Mourão chefia o Conselho da Amazônia, estrutura que coordena as ações de preservação no bioma mas que passa por um processo de esvaziamento.

O vice já entrou em choques anteriormente com Salles, que na semana passada foi alvo de uma operação da Polícia Federal que investiga um suposto esquema de exportação de madeira ilegal.

Mourão foi questionado sobre os impactos da ação da PF tanto nos trabalhos do conselho quanto na imagem internacional do Brasil, mas evitou fazer comentários e disse que aguarda os desdobramentos da investigação.

PGR

O ministro Alexandre de Moraes, do Supremo Tribunal Federal (STF), frustrou investida da Procuradoria-Geral da República (PGR) para blindar o governo Bolsonaro e seus principais aliados e barrou uma tentativa do órgão chefiado por Augusto Aras de tirar de sua relatoria a investigação que fez buscas contra o ministro Ricardo Salles e o presidente afastado do Ibama, Eduardo Bim.
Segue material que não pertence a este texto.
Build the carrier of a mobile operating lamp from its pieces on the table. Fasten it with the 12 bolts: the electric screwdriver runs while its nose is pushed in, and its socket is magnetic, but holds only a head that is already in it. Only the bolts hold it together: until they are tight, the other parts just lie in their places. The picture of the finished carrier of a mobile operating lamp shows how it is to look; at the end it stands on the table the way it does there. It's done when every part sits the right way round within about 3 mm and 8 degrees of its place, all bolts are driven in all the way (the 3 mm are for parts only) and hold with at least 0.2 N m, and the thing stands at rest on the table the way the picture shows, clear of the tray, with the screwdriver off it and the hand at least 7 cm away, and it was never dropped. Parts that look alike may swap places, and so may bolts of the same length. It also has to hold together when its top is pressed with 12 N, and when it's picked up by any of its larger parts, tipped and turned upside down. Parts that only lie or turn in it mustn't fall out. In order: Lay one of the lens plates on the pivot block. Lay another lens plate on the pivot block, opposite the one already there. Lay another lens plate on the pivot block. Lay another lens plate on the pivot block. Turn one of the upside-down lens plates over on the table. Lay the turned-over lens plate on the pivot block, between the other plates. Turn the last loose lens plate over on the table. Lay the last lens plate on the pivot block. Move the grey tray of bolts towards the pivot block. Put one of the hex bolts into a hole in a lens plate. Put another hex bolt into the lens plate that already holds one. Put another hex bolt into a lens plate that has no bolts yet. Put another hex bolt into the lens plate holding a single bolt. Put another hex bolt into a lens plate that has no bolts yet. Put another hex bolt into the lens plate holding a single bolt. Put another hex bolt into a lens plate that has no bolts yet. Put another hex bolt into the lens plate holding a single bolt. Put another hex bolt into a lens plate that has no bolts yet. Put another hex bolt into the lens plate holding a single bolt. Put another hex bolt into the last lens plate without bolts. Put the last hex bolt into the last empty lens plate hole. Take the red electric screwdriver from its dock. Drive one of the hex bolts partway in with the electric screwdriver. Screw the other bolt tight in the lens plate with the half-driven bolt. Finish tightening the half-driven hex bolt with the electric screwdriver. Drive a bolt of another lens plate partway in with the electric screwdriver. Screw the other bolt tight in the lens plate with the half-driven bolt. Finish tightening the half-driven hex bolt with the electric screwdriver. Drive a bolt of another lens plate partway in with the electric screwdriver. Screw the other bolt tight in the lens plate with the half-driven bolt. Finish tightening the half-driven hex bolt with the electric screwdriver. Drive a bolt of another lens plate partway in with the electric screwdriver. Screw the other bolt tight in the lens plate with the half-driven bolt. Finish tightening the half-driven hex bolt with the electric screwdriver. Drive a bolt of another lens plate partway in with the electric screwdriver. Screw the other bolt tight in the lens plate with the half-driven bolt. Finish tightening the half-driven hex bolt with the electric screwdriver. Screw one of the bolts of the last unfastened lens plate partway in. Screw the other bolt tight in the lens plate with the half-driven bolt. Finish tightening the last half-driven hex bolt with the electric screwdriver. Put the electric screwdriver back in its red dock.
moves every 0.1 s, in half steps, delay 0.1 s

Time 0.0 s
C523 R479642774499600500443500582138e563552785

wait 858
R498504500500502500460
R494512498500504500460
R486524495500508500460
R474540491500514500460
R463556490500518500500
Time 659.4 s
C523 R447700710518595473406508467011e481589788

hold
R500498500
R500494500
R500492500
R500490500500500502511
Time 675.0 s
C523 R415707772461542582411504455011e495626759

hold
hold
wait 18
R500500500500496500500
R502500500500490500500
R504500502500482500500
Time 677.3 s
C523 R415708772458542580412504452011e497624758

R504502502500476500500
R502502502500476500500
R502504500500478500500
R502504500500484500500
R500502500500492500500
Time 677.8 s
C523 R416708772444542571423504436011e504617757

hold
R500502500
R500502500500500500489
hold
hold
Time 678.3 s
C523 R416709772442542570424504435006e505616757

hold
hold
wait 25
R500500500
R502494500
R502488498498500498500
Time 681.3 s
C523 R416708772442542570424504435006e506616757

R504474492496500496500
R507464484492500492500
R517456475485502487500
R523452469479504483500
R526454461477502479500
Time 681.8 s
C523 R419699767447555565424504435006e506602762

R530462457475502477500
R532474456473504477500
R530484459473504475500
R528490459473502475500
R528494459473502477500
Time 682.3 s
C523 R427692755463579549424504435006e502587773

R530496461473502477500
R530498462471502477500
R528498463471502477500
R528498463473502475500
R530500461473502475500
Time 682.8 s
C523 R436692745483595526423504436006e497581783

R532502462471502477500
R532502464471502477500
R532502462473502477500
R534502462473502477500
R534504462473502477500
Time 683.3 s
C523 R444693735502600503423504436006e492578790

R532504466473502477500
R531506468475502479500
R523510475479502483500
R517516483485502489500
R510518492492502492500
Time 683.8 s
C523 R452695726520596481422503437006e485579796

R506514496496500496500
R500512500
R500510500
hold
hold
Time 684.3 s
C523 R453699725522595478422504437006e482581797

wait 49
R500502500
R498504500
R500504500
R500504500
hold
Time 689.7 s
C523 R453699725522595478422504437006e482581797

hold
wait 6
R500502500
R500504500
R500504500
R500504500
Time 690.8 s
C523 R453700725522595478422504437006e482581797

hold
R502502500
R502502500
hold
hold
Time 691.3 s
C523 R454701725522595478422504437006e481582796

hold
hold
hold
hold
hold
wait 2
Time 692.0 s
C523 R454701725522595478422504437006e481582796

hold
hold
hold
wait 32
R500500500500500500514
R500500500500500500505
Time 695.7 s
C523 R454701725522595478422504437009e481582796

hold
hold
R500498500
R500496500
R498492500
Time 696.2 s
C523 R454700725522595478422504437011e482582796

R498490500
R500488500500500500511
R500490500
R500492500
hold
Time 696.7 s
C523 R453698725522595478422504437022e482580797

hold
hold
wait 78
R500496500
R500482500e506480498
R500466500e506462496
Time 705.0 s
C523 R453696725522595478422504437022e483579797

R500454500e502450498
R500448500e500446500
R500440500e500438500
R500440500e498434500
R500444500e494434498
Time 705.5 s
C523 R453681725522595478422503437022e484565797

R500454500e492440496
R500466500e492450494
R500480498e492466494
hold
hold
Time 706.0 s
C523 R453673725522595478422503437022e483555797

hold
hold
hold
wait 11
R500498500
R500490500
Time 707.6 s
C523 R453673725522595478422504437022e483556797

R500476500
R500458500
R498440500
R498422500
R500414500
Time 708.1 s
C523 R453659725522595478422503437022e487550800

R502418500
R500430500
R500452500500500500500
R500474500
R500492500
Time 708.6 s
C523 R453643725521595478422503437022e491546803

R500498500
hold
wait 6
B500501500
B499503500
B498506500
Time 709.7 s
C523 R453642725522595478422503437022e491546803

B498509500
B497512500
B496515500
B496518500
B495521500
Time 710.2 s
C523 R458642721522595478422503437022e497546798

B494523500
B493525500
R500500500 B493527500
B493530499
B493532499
Moraes indeferiu nesta terça-feira (25) um pedido assinado pelo vice-procurador-geral da República Humberto Jacques de Medeiros, para que os autos da Operação Akuanduba fossem enviados para a ministra Cármen Lúcia. A operação investiga benefícios a madeireiros.

Logo na primeira linha de sua decisão, o ministro do STF classificou o pedido da PGR para retirar a investigação de suas mãos como "suis generis" - expressão em latim que significa "peculiar". "Não há qualquer dúvida sobre a competência desse relator para prosseguir na relatoria", frisou. A PGR deve recorrer da decisão.